Cluster analysis was performed using the Getis–Ord Gi* statistic56, which generates a z-score and corresponding p-value for each administrative region in relation to the local sum of itself with its adjacent areas. Hot spots referred to statistically significant positive Gi* z-score (e.g., p < 0.05) indicating spatial clusters of high values of childhood morbidity (high–high clustering). Cold spots were defined as Gi* z-scores that were significant (e.g., p < 0.05) and negative which showed statistically significant spatial clustering of low values (low–low clustering). Areas where the local score was non-significant (Gi* = 0) were described as showing no clustering.

Spatial relationships for both global Moran’s I and local Getis–Ord Gi statistics were delineated by a spatial weights matrix considering the geographic proximity among administrative units. We used a distance-based weights matrix, where neighboring unites that fell within a certain distance threshold was given non-zero weights and thus, the weights were row-standardized such that for each unit the sum of its weights added up to one. The weights specification was identical for the global as well as the local spatial statistics to guarantee transparency and reenactment.

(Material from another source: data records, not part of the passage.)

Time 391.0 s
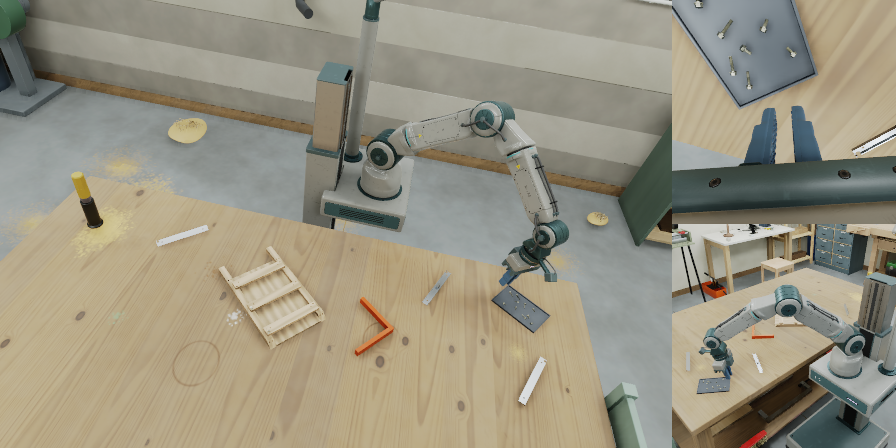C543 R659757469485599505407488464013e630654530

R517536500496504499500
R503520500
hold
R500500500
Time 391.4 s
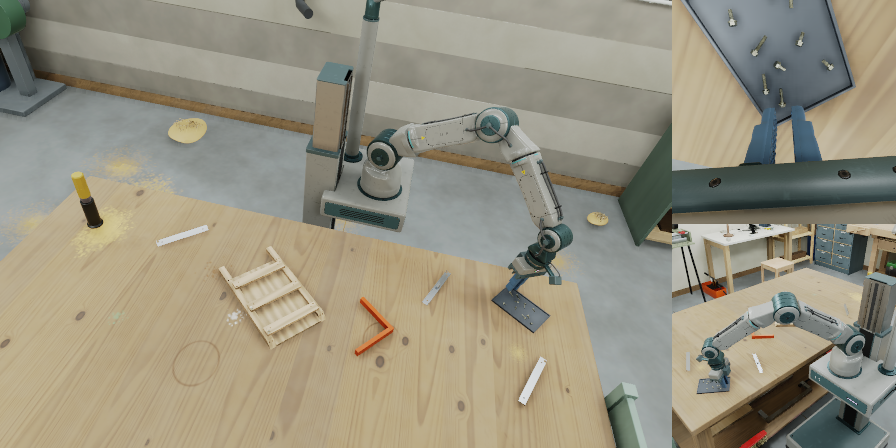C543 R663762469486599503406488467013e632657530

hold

Multilevel logistic regression analysis was used to explore the risk factors associated with child morbidity. Since the nature of DHS data is hierarchical, multilevel logistic model was applied. Individuals are contained in households, and households are contained in clusters24. Five models were employed in this study. Model 0 was a null model where no explanatory variables were considered. Model I adjusted individual-level determinants, Model II included household-level factors and Model III contained community-level determinants. Lastly, we run model IV adjusted individual-, household- and community-level determinants. Adjusted Odds ratio (aOR) with 95% confidence interval was used to report the results. The intra-class correlation (ICC), proportional change in variance (PCV), Akaike information criterion (AIC) and Bayesian information criterion (BIC) were reported to fit the best model. STATA 13 57 was used for all statistical analyses. Maps were produced in ArcGIS Desktop (ArcMap) v10.5 by overlaying Gi* results on DHS administrative boundary shapefiles and exporting the final layout for publication.58.

Ethical consideration

This study utilized secondary data obtained from the DHS. The ICF Institutional Review Board (IRB) approved the DHS survey and informed consent was acquired from all participants. The National Research Ethics Committee of Bangladesh and ICF Macro provided ethical approval. Therefore, ethical approval is not required to carry out this research. All the study procedures were conducted in accordance with the principles of the Declaration of Helsinki as revised in 2013.

Conclusions

Our study unveils that childhood morbidity among the under-five in Bangladesh is very high (33.58%) and, critically, there are huge geographical disparities among the affected areas. We have identified hot spots with high morbidity in the divisions of Rangpur, Khulna, Barisal, and Chattogram, in contrast to cold spots in the divisions of Dhaka, Sylhet, Chattogram, and Mymensingh. The mixed status carries complex internal variations within Chattogram. That spatial pattern is meaningful, indicating where the most concentrated burden of child illness is likely to be associated with factors such as poverty, environmental vulnerabilities, and variations in infrastructure. Other considerations outside the geographic spectrum include older child age, current breastfeeding practices, and wealth of the household. It was surprising to see that mothers’ secondary education has a positive association with morbidity; its more extensive impact still needs to be studied. In general, it calls for urgent targeted spatially informed public health interventions to improve child health in Bangladesh.